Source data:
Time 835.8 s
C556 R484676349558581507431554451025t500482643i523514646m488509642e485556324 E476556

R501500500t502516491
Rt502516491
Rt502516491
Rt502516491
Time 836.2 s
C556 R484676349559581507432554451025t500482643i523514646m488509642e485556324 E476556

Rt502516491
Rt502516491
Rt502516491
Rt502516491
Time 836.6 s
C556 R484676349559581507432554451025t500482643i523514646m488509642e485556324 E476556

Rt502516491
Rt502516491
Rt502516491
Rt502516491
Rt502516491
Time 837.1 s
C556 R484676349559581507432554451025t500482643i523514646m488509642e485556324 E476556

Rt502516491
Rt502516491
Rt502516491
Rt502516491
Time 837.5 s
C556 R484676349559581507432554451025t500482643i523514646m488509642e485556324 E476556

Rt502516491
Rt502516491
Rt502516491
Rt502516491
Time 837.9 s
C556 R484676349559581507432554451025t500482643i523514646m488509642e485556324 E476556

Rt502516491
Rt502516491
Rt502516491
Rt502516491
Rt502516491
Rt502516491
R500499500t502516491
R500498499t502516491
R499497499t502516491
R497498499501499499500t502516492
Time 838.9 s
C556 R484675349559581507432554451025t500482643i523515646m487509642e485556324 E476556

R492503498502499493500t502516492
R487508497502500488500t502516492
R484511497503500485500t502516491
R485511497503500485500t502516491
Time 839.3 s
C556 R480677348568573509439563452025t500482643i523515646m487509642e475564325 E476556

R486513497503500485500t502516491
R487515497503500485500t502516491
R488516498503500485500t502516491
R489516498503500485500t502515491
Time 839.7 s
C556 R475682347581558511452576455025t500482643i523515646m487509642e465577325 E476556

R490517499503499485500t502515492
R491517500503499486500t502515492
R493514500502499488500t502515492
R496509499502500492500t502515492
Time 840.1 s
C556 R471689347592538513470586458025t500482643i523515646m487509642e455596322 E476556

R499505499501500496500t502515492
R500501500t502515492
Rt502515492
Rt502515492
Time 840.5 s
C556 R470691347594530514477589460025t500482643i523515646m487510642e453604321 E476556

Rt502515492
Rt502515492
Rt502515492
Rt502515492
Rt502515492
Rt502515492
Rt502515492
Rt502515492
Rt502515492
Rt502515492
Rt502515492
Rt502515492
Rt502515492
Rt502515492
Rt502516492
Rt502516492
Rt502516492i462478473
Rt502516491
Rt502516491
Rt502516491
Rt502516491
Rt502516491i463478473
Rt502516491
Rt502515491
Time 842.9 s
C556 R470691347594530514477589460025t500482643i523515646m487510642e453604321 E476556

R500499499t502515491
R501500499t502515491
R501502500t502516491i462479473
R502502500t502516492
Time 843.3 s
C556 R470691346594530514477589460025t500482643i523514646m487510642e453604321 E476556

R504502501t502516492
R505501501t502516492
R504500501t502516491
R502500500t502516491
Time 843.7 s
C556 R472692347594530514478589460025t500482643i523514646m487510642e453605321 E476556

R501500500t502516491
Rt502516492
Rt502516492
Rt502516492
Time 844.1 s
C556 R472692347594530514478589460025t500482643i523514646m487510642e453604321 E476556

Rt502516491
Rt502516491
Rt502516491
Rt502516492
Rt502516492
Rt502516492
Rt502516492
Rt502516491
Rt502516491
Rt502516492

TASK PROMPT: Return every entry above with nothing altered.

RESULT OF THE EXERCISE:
Time 835.8 s
C556 R484676349558581507431554451025t500482643i523514646m488509642e485556324 E476556

R501500500t502516491
Rt502516491
Rt502516491
Rt502516491
Time 836.2 s
C556 R484676349559581507432554451025t500482643i523514646m488509642e485556324 E476556

Rt502516491
Rt502516491
Rt502516491
Rt502516491
Time 836.6 s
C556 R484676349559581507432554451025t500482643i523514646m488509642e485556324 E476556

Rt502516491
Rt502516491
Rt502516491
Rt502516491
Rt502516491
Time 837.1 s
C556 R484676349559581507432554451025t500482643i523514646m488509642e485556324 E476556

Rt502516491
Rt502516491
Rt502516491
Rt502516491
Time 837.5 s
C556 R484676349559581507432554451025t500482643i523514646m488509642e485556324 E476556

Rt502516491
Rt502516491
Rt502516491
Rt502516491
Time 837.9 s
C556 R484676349559581507432554451025t500482643i523514646m488509642e485556324 E476556

Rt502516491
Rt502516491
Rt502516491
Rt502516491
Rt502516491
Rt502516491
R500499500t502516491
R500498499t502516491
R499497499t502516491
R497498499501499499500t502516492
Time 838.9 s
C556 R484675349559581507432554451025t500482643i523515646m487509642e485556324 E476556

R492503498502499493500t502516492
R487508497502500488500t502516492
R484511497503500485500t502516491
R485511497503500485500t502516491
Time 839.3 s
C556 R480677348568573509439563452025t500482643i523515646m487509642e475564325 E476556

R486513497503500485500t502516491
R487515497503500485500t502516491
R488516498503500485500t502516491
R489516498503500485500t502515491
Time 839.7 s
C556 R475682347581558511452576455025t500482643i523515646m487509642e465577325 E476556

R490517499503499485500t502515492
R491517500503499486500t502515492
R493514500502499488500t502515492
R496509499502500492500t502515492
Time 840.1 s
C556 R471689347592538513470586458025t500482643i523515646m487509642e455596322 E476556

R499505499501500496500t502515492
R500501500t502515492
Rt502515492
Rt502515492
Time 840.5 s
C556 R470691347594530514477589460025t500482643i523515646m487510642e453604321 E476556

Rt502515492
Rt502515492
Rt502515492
Rt502515492
Rt502515492
Rt502515492
Rt502515492
Rt502515492
Rt502515492
Rt502515492
Rt502515492
Rt502515492
Rt502515492
Rt502515492
Rt502516492
Rt502516492
Rt502516492i462478473
Rt502516491
Rt502516491
Rt502516491
Rt502516491
Rt502516491i463478473
Rt502516491
Rt502515491
Time 842.9 s
C556 R470691347594530514477589460025t500482643i523515646m487510642e453604321 E476556

R500499499t502515491
R501500499t502515491
R501502500t502516491i462479473
R502502500t502516492
Time 843.3 s
C556 R470691346594530514477589460025t500482643i523514646m487510642e453604321 E476556

R504502501t502516492
R505501501t502516492
R504500501t502516491
R502500500t502516491
Time 843.7 s
C556 R472692347594530514478589460025t500482643i523514646m487510642e453605321 E476556

R501500500t502516491
Rt502516492
Rt502516492
Rt502516492
Time 844.1 s
C556 R472692347594530514478589460025t500482643i523514646m487510642e453604321 E476556

Rt502516491
Rt502516491
Rt502516491
Rt502516492
Rt502516492
Rt502516492
Rt502516492
Rt502516491
Rt502516491
Rt502516492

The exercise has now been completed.